John Hopkinson

John Hopkinson born in 1849, was the eldest son of a Manchester engineer of the same name who had married the daughter of a prosperous cotton spinner. There were thirteen children by the marriage, of whom ten reached maturity (five sons and five daughters).

He won a mathematical scholarship to Trinity College, Cambridge and whilst studying for the mathematics tripos he worked concurrently for a BSc at London University. In Cambridge he was coached by E.J.Routh, emerging in 1871 as Senior Wrangler. He was captain of the boat club and also won the mile race in the athletics sports.

On leaving Cambridge he started work in his father's factory until he was appointed manager of the optical works of Chance Brothers, glass makers and lighthouse engineers of Birmingham in 1872. He married Evelyn Oldenburg, with whom he had been in love since his undergraduate days. He converted two of the rooms in his house into laboratories and there conducted experiments in electricity and magnetism for which he was elected a Fellow of the Royal Society in 1878.

In 1877 he moved to London as a consulting engineer. By this time there were three children, Bertram, the eldest, having been born in 1874. Money was short but he soon built up a lucrative practice in the law courts as an expert witness on patents and other scientific matters.

His work brought him into contact with most of the leaders of science and industry.
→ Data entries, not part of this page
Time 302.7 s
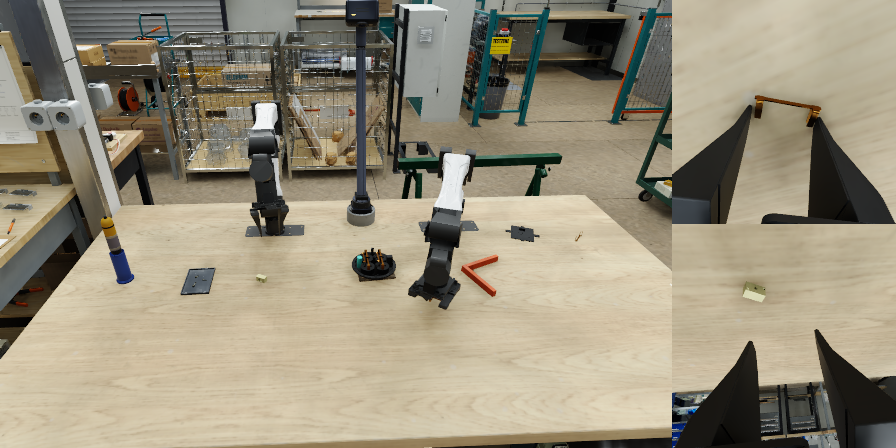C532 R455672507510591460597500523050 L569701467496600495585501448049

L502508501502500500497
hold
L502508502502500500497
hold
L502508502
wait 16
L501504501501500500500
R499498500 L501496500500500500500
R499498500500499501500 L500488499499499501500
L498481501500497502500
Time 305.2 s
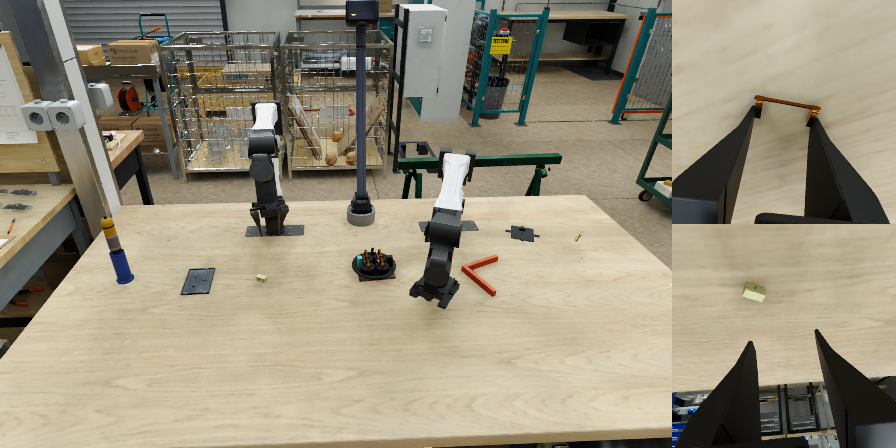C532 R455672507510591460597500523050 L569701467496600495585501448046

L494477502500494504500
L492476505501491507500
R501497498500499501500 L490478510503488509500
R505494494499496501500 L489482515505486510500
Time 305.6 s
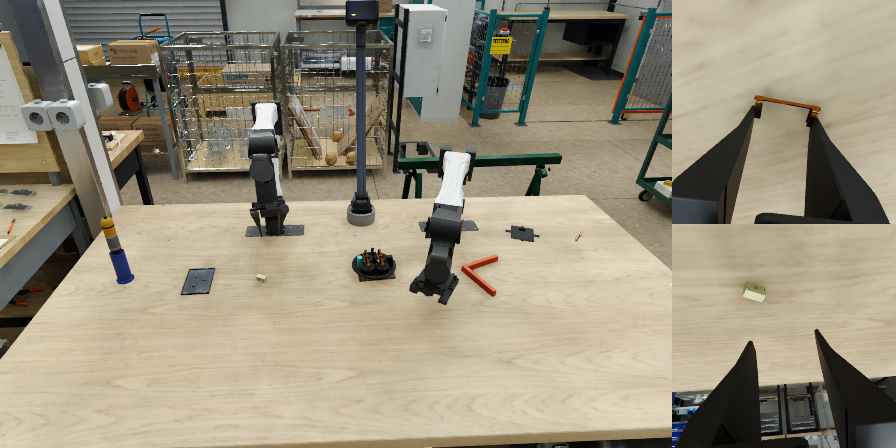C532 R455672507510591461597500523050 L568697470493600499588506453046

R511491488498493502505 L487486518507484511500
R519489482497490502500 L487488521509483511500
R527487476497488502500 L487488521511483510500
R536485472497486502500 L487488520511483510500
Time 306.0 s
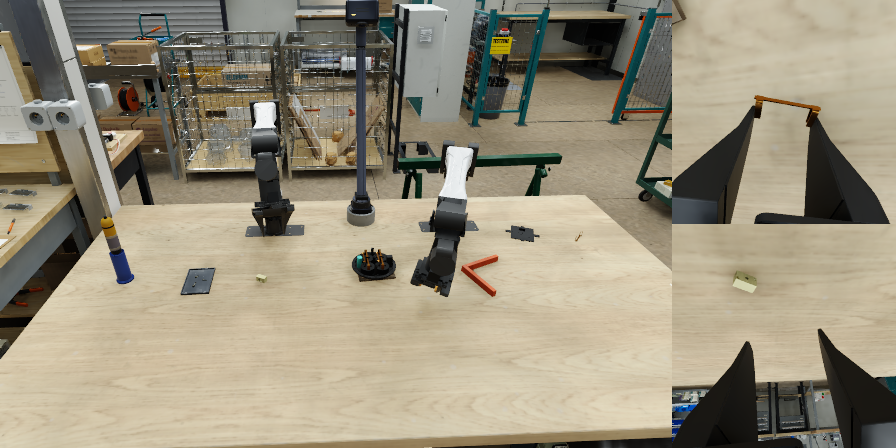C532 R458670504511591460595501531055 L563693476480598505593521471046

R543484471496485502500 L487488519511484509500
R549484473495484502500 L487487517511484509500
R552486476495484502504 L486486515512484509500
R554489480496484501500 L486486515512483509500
Visitors to his house on Wimbledon Common included Lord and Lady Kelvin, Sir Benjamin Baker, builder of the Forth Bridge and the Assouan Dam and Sir William Crookes, the chemist.

When James Stuart, the first Professor of Mechanism and Applied Mechanics in Cambridge resigned, he tried to persuade Hopkinson to take his place, but he said he had too many commitments to take it on. Instead he became Professor of Electrical Engineering in King's College London.

However he continued to take an interest in Cambridge and accepted an invitation to become a member of the Enquiry Syndicate appointed to look into the crisis over the engineering workshop at Cambridge. He died in 1898 in a mountaineering accident in Switzerland, together with one of his sons and two of his three daughters.